O caso foi apresentado por Jacqueline Smith após a morte de seu parceiro, John Bulloch. A Sra. Smith e o Sr. Bulloch haviam convivido entre março de 2000 e a morte de Bulloch em outubro de 2011. Eles nunca se casaram, mas foi aceito que sua relação era igual em todos os aspectos a um casamento em termos de amor, lealdade e compromisso. O Sr. Bulloch morreu como resultado de negligência clínica depois de contrair uma infecção após um procedimento hospitalar.

A legislação que rege os danos causados ​​pelo falecimento é a lei de acidentes mortais de 1976 ("FAA"). De acordo com a seção 1A (3) FAA, um montante fixo de £ 12,980 é pago por meio de danos de morte se uma pessoa morrer por negligência. Nos termos da Secção 1A (2) (a) FAA, um pedido de indemnização por duelo só será em benefício de casais ou parceiros civis. Não há disposição na seção 1A (2) para os casais não casados ​​que convivem para reclamar tais danos. Por conseguinte, a Sra. Smith não teve direito a danos por morte devido à morte de M. Bulloch.

Sra. Smith alegou que a legislação violava os seus direitos ao abrigo do artigo 8º da Convenção Europeia dos Direitos do Homem ("CEDH") e do artigo 14º da CEDH, em conjugação com o artigo 8º da CEDH, na medida em que a discriminava como uma pessoa solteira. Sua reivindicação já havia sido demitida pela Suprema Corte em setembro de 2016. A permissão de recurso foi concedida à luz da decisão do Tribunal de Recurso em Steinfeld & Anor v O Secretário de Estado da Educação [2017] EWCA Civ 81 em fevereiro de 2017.

Em uma decisão importante, o Tribunal de Recurso permitiu o recurso, decidindo por unanimidade que os casais em convivência deveriam ser elegíveis para danos por morte e emitir uma declaração de incompatibilidade com o Artigo 14 CEDH, em conjunto com o Artigo 8 da CEDH, no que se refere à Seção 1A FAA .

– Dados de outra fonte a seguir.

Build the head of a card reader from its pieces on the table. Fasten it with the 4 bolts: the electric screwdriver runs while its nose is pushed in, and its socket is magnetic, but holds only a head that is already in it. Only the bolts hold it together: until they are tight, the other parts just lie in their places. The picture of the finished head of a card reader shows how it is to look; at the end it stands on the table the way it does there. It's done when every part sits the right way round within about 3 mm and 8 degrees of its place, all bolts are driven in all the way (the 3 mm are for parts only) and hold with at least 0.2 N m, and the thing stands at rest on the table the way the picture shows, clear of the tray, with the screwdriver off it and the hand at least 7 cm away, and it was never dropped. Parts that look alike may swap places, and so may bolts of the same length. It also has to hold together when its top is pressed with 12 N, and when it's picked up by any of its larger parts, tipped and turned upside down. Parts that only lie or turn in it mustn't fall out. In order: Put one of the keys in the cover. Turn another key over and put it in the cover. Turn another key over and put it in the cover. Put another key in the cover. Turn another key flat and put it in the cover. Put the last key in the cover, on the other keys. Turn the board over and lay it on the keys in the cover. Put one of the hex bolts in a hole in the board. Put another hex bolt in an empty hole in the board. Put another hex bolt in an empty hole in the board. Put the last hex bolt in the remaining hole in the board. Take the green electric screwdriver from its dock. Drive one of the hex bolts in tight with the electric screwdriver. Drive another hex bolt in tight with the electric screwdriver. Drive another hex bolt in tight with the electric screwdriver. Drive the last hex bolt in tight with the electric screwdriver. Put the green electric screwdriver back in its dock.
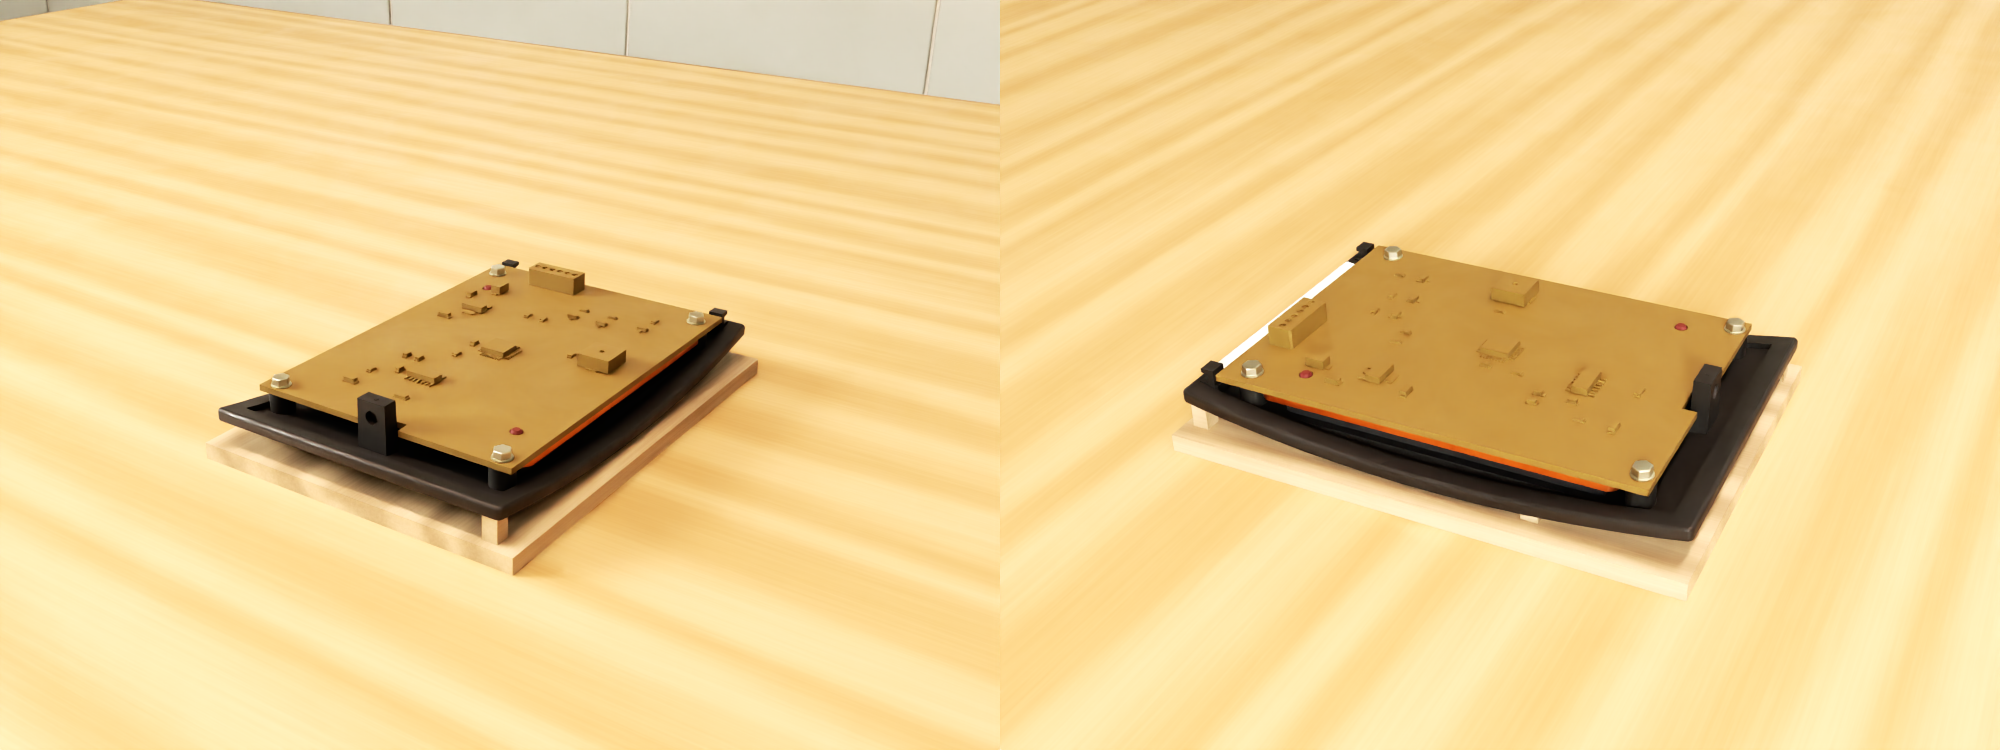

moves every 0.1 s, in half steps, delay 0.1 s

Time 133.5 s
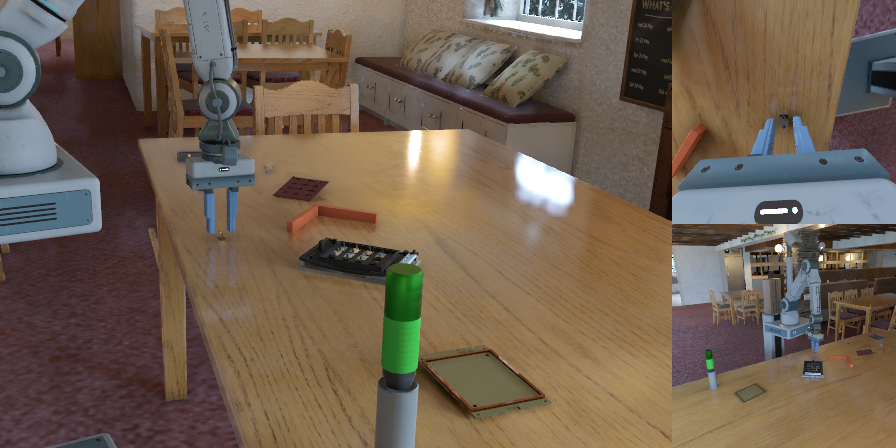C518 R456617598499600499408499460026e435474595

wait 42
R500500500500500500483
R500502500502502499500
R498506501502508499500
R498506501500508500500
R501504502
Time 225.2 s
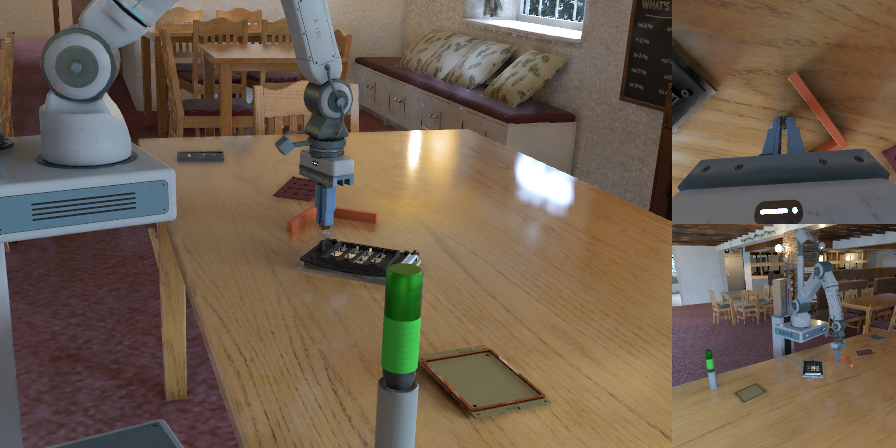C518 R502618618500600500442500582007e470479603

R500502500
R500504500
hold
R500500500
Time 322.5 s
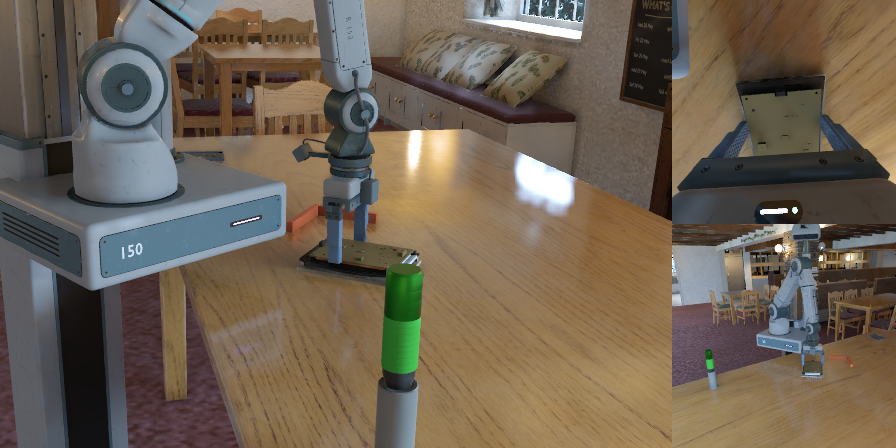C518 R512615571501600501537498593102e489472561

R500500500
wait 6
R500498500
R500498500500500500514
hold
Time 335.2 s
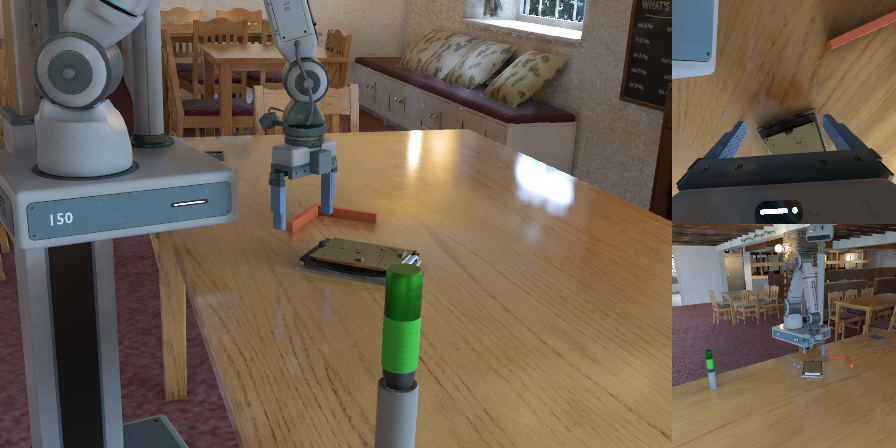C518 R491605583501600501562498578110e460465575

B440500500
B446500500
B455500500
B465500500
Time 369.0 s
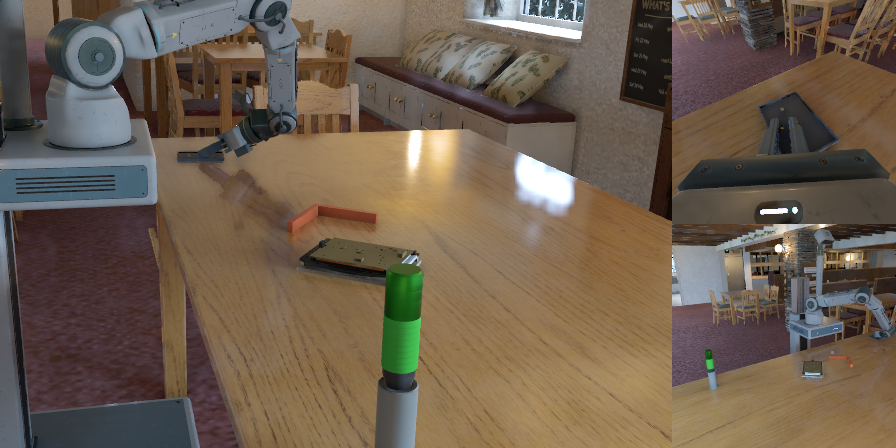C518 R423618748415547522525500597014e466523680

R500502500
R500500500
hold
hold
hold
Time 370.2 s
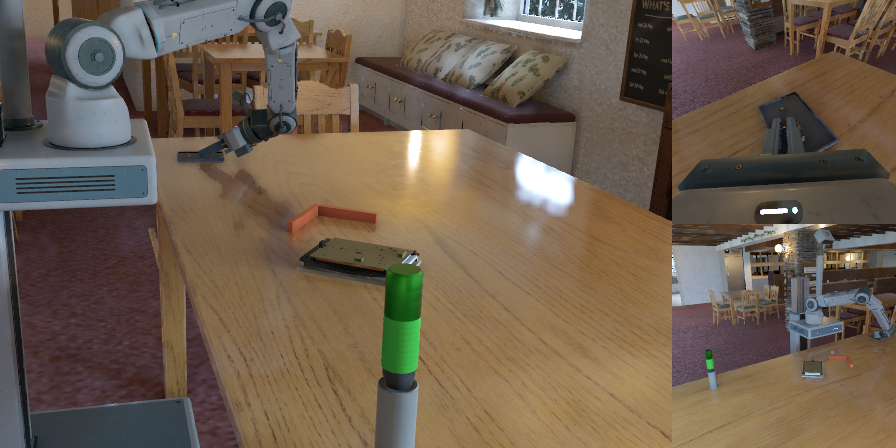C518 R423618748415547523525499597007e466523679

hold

Questões submetidas ao Tribunal

As questões em apelação foram:

  • Se as disposições relativas ao direito à perda de danos nos termos da Secção 1A FAA devem ser interpretadas como estendendo-se a uma pessoa que morava com o falecido no mesmo domicílio por pelo menos dois anos antes da morte como se fosse um cônjuge ou parceiro civil (refletindo o direito a convivência com os danos de dependência nos termos da seção 1 FAA), porque, de outra forma, seria incompatível com o Artigo 14 CEDH, em conjunto com o Artigo 8 da CEDH; e
  • Se eles não pudessem ser tão interpretados, se o tribunal deveria:

(a) Faça uma declaração de incompatibilidade; e

(b) O Secretário de Estado da Justiça deve pagar danos ao recorrente nos termos da Lei de Direitos Humanos ("HRA") 1998, igual ao que teria sido o prêmio de falecimento na data da morte.

A decisão do Tribunal

A Sra. Smith não interpôs recurso da decisão da High Court de que não houve violação directa do artigo 8 da CEDH. O quinto da apelação foi que o juiz cometeu um erro ao considerar que o regime de danos causados ​​pelo parto nos termos da secção 1A FAA não era abrangido pelo âmbito de aplicação do artigo 8º da CEDH para efeitos do artigo 14º da CEDH. Ela também argumentou que o juiz não aplicou corretamente o teste de se o vínculo entre o direito que ela reivindicou e os direitos protegidos pelo Artigo 8 CEDH era "mais que tênue". Se essa prova tivesse sido aplicada corretamente, ela argumentou, então esse link teria sido estabelecido.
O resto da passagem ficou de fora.